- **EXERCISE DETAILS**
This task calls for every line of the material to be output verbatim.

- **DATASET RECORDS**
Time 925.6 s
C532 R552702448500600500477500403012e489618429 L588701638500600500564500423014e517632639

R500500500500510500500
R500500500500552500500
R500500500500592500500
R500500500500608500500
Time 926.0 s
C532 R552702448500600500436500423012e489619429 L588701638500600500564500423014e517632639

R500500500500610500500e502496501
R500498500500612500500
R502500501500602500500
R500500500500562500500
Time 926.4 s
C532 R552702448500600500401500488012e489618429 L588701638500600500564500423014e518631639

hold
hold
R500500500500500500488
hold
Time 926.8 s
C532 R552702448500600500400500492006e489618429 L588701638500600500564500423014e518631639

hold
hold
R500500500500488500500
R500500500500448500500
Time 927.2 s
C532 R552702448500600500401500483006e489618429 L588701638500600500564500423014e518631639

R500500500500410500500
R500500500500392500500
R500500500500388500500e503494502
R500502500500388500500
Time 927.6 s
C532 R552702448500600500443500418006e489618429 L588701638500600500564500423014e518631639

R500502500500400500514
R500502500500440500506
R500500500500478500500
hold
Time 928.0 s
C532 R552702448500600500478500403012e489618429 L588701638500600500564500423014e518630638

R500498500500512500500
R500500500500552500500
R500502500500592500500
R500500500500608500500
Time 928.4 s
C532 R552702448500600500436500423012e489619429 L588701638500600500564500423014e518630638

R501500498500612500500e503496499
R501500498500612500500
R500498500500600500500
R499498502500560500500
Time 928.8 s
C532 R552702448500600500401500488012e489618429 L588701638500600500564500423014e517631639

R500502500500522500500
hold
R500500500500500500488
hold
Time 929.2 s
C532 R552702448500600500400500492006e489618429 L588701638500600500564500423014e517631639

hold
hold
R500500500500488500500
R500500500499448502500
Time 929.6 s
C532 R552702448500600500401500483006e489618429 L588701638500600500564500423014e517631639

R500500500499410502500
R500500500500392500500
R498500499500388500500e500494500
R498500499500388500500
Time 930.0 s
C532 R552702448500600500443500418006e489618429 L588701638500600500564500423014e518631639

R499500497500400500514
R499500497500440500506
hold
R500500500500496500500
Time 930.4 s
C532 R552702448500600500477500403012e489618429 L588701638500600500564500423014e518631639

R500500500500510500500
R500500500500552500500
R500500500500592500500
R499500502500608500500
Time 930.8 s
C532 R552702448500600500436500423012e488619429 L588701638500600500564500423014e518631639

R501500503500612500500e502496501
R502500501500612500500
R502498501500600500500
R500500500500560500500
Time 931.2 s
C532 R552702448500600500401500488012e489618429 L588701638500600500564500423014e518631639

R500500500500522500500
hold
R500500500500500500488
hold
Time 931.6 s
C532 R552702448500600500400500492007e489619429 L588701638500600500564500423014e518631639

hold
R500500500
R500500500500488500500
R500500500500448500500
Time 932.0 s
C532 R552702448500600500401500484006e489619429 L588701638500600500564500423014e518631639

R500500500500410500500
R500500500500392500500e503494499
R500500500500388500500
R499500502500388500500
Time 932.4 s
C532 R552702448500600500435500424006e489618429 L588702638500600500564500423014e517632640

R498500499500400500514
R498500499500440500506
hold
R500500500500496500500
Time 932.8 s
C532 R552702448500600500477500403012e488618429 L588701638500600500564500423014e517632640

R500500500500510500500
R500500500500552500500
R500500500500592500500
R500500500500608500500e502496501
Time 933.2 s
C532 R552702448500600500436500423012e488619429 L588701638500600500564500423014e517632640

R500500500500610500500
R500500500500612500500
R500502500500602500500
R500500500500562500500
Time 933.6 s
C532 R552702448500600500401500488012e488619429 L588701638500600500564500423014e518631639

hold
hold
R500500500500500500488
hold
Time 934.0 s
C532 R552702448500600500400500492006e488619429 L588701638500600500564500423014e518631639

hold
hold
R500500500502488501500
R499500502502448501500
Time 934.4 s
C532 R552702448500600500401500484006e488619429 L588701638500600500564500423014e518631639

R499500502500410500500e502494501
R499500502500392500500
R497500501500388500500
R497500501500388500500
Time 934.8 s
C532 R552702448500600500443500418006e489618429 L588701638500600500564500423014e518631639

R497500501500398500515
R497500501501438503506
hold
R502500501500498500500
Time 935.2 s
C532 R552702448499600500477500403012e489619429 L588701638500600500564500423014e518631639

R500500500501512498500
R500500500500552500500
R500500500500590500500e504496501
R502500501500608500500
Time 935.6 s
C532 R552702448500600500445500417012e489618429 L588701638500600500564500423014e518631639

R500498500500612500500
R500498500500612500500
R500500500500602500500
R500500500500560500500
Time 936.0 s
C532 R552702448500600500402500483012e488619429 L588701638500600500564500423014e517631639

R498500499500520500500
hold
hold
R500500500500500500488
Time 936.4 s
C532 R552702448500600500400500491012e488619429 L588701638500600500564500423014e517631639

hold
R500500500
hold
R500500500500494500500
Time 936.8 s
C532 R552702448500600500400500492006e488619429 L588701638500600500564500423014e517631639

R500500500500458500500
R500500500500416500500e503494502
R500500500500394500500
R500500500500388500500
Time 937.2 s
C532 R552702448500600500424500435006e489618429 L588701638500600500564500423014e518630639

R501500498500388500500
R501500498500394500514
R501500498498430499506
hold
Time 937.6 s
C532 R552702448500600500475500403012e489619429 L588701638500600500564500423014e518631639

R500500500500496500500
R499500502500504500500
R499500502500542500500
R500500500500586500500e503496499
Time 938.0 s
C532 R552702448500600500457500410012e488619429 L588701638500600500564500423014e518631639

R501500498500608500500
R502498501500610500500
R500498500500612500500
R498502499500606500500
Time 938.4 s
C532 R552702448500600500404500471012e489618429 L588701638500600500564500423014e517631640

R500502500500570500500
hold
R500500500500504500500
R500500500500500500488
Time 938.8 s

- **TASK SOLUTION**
Time 925.6 s
C532 R552702448500600500477500403012e489618429 L588701638500600500564500423014e517632639

R500500500500510500500
R500500500500552500500
R500500500500592500500
R500500500500608500500
Time 926.0 s
C532 R552702448500600500436500423012e489619429 L588701638500600500564500423014e517632639

R500500500500610500500e502496501
R500498500500612500500
R502500501500602500500
R500500500500562500500
Time 926.4 s
C532 R552702448500600500401500488012e489618429 L588701638500600500564500423014e518631639

hold
hold
R500500500500500500488
hold
Time 926.8 s
C532 R552702448500600500400500492006e489618429 L588701638500600500564500423014e518631639

hold
hold
R500500500500488500500
R500500500500448500500
Time 927.2 s
C532 R552702448500600500401500483006e489618429 L588701638500600500564500423014e518631639

R500500500500410500500
R500500500500392500500
R500500500500388500500e503494502
R500502500500388500500
Time 927.6 s
C532 R552702448500600500443500418006e489618429 L588701638500600500564500423014e518631639

R500502500500400500514
R500502500500440500506
R500500500500478500500
hold
Time 928.0 s
C532 R552702448500600500478500403012e489618429 L588701638500600500564500423014e518630638

R500498500500512500500
R500500500500552500500
R500502500500592500500
R500500500500608500500
Time 928.4 s
C532 R552702448500600500436500423012e489619429 L588701638500600500564500423014e518630638

R501500498500612500500e503496499
R501500498500612500500
R500498500500600500500
R499498502500560500500
Time 928.8 s
C532 R552702448500600500401500488012e489618429 L588701638500600500564500423014e517631639

R500502500500522500500
hold
R500500500500500500488
hold
Time 929.2 s
C532 R552702448500600500400500492006e489618429 L588701638500600500564500423014e517631639

hold
hold
R500500500500488500500
R500500500499448502500
Time 929.6 s
C532 R552702448500600500401500483006e489618429 L588701638500600500564500423014e517631639

R500500500499410502500
R500500500500392500500
R498500499500388500500e500494500
R498500499500388500500
Time 930.0 s
C532 R552702448500600500443500418006e489618429 L588701638500600500564500423014e518631639

R499500497500400500514
R499500497500440500506
hold
R500500500500496500500
Time 930.4 s
C532 R552702448500600500477500403012e489618429 L588701638500600500564500423014e518631639

R500500500500510500500
R500500500500552500500
R500500500500592500500
R499500502500608500500
Time 930.8 s
C532 R552702448500600500436500423012e488619429 L588701638500600500564500423014e518631639

R501500503500612500500e502496501
R502500501500612500500
R502498501500600500500
R500500500500560500500
Time 931.2 s
C532 R552702448500600500401500488012e489618429 L588701638500600500564500423014e518631639

R500500500500522500500
hold
R500500500500500500488
hold
Time 931.6 s
C532 R552702448500600500400500492007e489619429 L588701638500600500564500423014e518631639

hold
R500500500
R500500500500488500500
R500500500500448500500
Time 932.0 s
C532 R552702448500600500401500484006e489619429 L588701638500600500564500423014e518631639

R500500500500410500500
R500500500500392500500e503494499
R500500500500388500500
R499500502500388500500
Time 932.4 s
C532 R552702448500600500435500424006e489618429 L588702638500600500564500423014e517632640

R498500499500400500514
R498500499500440500506
hold
R500500500500496500500
Time 932.8 s
C532 R552702448500600500477500403012e488618429 L588701638500600500564500423014e517632640

R500500500500510500500
R500500500500552500500
R500500500500592500500
R500500500500608500500e502496501
Time 933.2 s
C532 R552702448500600500436500423012e488619429 L588701638500600500564500423014e517632640

R500500500500610500500
R500500500500612500500
R500502500500602500500
R500500500500562500500
Time 933.6 s
C532 R552702448500600500401500488012e488619429 L588701638500600500564500423014e518631639

hold
hold
R500500500500500500488
hold
Time 934.0 s
C532 R552702448500600500400500492006e488619429 L588701638500600500564500423014e518631639

hold
hold
R500500500502488501500
R499500502502448501500
Time 934.4 s
C532 R552702448500600500401500484006e488619429 L588701638500600500564500423014e518631639

R499500502500410500500e502494501
R499500502500392500500
R497500501500388500500
R497500501500388500500
Time 934.8 s
C532 R552702448500600500443500418006e489618429 L588701638500600500564500423014e518631639

R497500501500398500515
R497500501501438503506
hold
R502500501500498500500
Time 935.2 s
C532 R552702448499600500477500403012e489619429 L588701638500600500564500423014e518631639

R500500500501512498500
R500500500500552500500
R500500500500590500500e504496501
R502500501500608500500
Time 935.6 s
C532 R552702448500600500445500417012e489618429 L588701638500600500564500423014e518631639

R500498500500612500500
R500498500500612500500
R500500500500602500500
R500500500500560500500
Time 936.0 s
C532 R552702448500600500402500483012e488619429 L588701638500600500564500423014e517631639

R498500499500520500500
hold
hold
R500500500500500500488
Time 936.4 s
C532 R552702448500600500400500491012e488619429 L588701638500600500564500423014e517631639

hold
R500500500
hold
R500500500500494500500
Time 936.8 s
C532 R552702448500600500400500492006e488619429 L588701638500600500564500423014e517631639

R500500500500458500500
R500500500500416500500e503494502
R500500500500394500500
R500500500500388500500
Time 937.2 s
C532 R552702448500600500424500435006e489618429 L588701638500600500564500423014e518630639

R501500498500388500500
R501500498500394500514
R501500498498430499506
hold
Time 937.6 s
C532 R552702448500600500475500403012e489619429 L588701638500600500564500423014e518631639

R500500500500496500500
R499500502500504500500
R499500502500542500500
R500500500500586500500e503496499
Time 938.0 s
C532 R552702448500600500457500410012e488619429 L588701638500600500564500423014e518631639

R501500498500608500500
R502498501500610500500
R500498500500612500500
R498502499500606500500
Time 938.4 s
C532 R552702448500600500404500471012e489618429 L588701638500600500564500423014e517631640

R500502500500570500500
hold
R500500500500504500500
R500500500500500500488
Time 938.8 s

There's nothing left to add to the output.